Informed by his poetry, Vereen is also deeply rooted in songwriting and stage performance. Starting to perform in his early twenties at the bar beneath his apartment in the small town of Newnan, Georgia, he began busking in the subway stations and street corners of San Francisco soon after his arrival. Shortly thereafter he made his way to the cafe scene. "I played a lot at this cafe on Market Street right in the mix of the city. But there were very few people who came. I think they payed me twenty dollars a night and gave me lasagna and a beer on the house. I was happy. I got to play whatever I wanted and to get paid anything at all, well, I felt really grateful about that. That was pretty cool, you know?". After a year playing in the cafe's, Vereen eventually graduated to having shows of his own at smaller venues around San Francisco. After writing and performing for nearly three years alongside his brother, the two recorded a series of Vereen's own songs, as well as covers, in the Tenderloin district of San Francisco. On the recording, the folksy howl of Vereen's voice and harmonica and bluesy guitar melodies are backed by Stefan's delicate movements on the piano and organ. "An introduction to the songs of Judson Vereen" is the songwriter's first record to the public in the medium of songwriting but certainly not the last. The brothers intend to record a "A little something in between", another album of mostly original songs. According to Vereen, "My background is painting, but around 2010 I began writing songs and playing the guitar. I used to read my poetry aloud and still do, but I feel the need to raise my voice and sing them as well. My music is rather mathematical and simple. It doesn't need to be anything else. On the album I sing "You do what you want to" and "Heart in the city" as originals of mine. I cover the Stone's "Cocksucker Blues", which they wrote as a finger in the eye to the recording company, but I've always taken the song quite seriously. I sing Bob Dylan's "John Brown" and "Someday you'll call my name and I won't answer" by Hank Williams Sr. The songs I sing on the album are personal, even the one's that weren't written by me. I believe in showing the origins of my life's work. You can see exactly where I come from. Like I said, there is nowhere to hide".
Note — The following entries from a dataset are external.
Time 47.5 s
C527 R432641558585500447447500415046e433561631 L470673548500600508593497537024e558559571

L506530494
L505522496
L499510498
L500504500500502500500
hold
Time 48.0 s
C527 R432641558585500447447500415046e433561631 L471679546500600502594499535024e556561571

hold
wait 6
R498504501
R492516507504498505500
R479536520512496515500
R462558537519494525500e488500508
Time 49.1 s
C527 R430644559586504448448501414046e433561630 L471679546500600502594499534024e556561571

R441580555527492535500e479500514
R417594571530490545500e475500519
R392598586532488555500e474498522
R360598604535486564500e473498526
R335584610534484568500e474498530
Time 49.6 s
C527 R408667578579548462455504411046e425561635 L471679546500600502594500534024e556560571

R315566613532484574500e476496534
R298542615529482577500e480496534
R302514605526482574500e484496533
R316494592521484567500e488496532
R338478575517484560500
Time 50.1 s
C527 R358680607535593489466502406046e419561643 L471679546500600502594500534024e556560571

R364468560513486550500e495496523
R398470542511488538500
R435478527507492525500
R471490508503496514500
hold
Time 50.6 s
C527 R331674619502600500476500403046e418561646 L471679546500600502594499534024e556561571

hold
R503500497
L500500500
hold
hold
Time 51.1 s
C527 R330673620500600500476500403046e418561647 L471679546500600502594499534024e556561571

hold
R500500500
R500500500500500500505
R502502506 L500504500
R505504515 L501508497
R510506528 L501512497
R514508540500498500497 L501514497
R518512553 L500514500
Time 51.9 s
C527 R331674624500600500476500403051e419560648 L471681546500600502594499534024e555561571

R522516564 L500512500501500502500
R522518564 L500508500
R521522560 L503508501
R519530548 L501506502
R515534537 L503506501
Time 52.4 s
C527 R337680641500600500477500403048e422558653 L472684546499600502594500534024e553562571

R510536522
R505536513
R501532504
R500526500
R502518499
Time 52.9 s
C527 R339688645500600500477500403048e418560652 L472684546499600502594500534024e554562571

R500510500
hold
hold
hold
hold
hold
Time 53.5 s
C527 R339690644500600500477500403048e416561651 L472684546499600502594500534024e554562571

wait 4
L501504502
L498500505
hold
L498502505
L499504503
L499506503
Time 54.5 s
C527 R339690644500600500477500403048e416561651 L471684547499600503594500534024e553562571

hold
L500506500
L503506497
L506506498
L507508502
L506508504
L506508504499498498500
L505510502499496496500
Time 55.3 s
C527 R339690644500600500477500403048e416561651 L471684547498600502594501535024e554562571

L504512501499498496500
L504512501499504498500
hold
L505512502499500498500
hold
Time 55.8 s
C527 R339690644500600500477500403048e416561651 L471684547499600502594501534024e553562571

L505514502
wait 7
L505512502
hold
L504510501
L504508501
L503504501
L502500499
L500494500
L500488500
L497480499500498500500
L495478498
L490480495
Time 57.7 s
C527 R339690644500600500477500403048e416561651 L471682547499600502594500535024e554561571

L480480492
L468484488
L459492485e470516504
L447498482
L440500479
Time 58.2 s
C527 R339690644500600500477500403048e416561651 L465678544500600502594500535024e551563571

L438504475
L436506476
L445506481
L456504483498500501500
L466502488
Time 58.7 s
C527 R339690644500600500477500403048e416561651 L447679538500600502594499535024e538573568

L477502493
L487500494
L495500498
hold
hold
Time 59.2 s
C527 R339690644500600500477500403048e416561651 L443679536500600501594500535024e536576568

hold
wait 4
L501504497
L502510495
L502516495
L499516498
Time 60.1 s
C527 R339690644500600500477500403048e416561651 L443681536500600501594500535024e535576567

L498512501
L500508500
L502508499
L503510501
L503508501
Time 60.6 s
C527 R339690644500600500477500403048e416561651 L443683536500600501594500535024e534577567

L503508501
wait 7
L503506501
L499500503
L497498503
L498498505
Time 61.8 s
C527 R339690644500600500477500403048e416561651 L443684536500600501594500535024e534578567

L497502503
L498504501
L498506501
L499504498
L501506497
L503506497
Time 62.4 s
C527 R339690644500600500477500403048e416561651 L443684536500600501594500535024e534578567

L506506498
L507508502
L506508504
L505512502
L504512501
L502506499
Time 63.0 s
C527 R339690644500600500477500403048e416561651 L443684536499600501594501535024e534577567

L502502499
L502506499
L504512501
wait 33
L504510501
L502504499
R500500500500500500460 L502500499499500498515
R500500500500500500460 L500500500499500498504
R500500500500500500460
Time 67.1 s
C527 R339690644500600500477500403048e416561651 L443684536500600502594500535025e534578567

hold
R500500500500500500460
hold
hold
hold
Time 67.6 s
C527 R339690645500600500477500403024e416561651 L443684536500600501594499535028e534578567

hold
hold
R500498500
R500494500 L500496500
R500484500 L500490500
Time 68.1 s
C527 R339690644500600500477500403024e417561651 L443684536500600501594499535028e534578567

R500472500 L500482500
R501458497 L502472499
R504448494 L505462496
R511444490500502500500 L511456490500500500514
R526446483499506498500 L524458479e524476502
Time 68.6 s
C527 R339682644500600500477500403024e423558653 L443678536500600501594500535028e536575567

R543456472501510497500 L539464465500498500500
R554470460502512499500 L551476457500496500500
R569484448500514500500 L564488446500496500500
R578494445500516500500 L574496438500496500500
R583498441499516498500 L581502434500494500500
Reflecting on the process of making the album, Vereen emphasizes how special it was to have his brother play on the recordings. "I was also very fortunate to have Kyle Leslie's help in the studio. He was a gifted and dedicated friend". Kyle Leslie, the noteworthy music producer in San Francisco, known for his gentle spirit and expert ear for detail, died of cancer shortly after the album's release. "Kyle was practically a legend to local musicians in San Francisco and his legacy will continue to shine on through the artist's that he influenced". Vereen is currently writing songs for a new album and hopes to release more projects in collaboration with Stefan. The pressing of the album only printed fifty copies, that Vereen gave to friends. "I didn't make any money with it and almost nobody listened to it", Vereen shrugs. "But I never tried to sell it. Sometimes you have to give yourself away in a sense".


Ask any artist and they will tell you that creative work needs some amount of support - before, during and after the production of the work itself. Artists today are scrambling their dealers, their studios, their managers and producers, all for the right amount of support, (i.e money) to get what their projects done. Are Vereen and the others like him independent of this system any different? "I do believe in support systems. It's nice to know when someone is behind you, but I only had that support officially for about a year, but that was almost two decades ago. I was with a gallery once, back in Atlanta. I was exhibiting my paintings, I was selling some of them occasionally, I was being interviewed, reviewed and all of that. Then I was fired. I haven't stepped into the gallery scene since. Artist's must learn to make work independent of others, of money, and of institutional support systems". When asked why it is so hard to get one's work out to the public, Vereen says "there's is just too much noise. The world is a noisy place. Big publishing houses, studios and galleries have the money to scream, the independent artist can really only afford to whisper".


Vereen relies now on the support of mostly himself: "There are a few people that have always supported me. My mother for one. My brother Stefan. I could not have released an album all by myself. Tracy Brown and Kyle Leslie were a great help in regards to the film and the album. I knew nothing about making a film and Tracy guided me through the whole process. The same goes for my work with Kyle Leslie on the sound of the first record. Kyle was needed in that project and he was there all the way. This is an awesome example of how good work can be made independently of big budget studios and steady cash flow. This is an age where people are steady busy just being busy. I prefer to be steady busy making work, and I have the goods to prove that. If I have to make a project work on a shoe string budget, that is just what I'll do. Artist's are fortunate in this day and age. We can become dualists. Even if you have no money, you can still produce work".
Judson Stacy Vereen, originally from Atlanta, Georgia, dropped out of The Woodward Academy, a prominent preparatory school, in his junior year of high school, and moved to New York City to dedicate his life to his creative pursuits. He then lived in San Francisco and Los Angeles. When asked about his time in Los Angeles, Vereen says "Los Angeles was not easy. I struggled, lived in my car, didn't get very far in that town. But I did what I always did. I painted, I made work, I kept moving". After his time spent in Los Angeles, Vereen moved to a location he would rather not disclose. "Nobody knows who I am, but after years in the big cities, I guess I'm kinda hiding out for a while", the 34 year-old artist says with a grin.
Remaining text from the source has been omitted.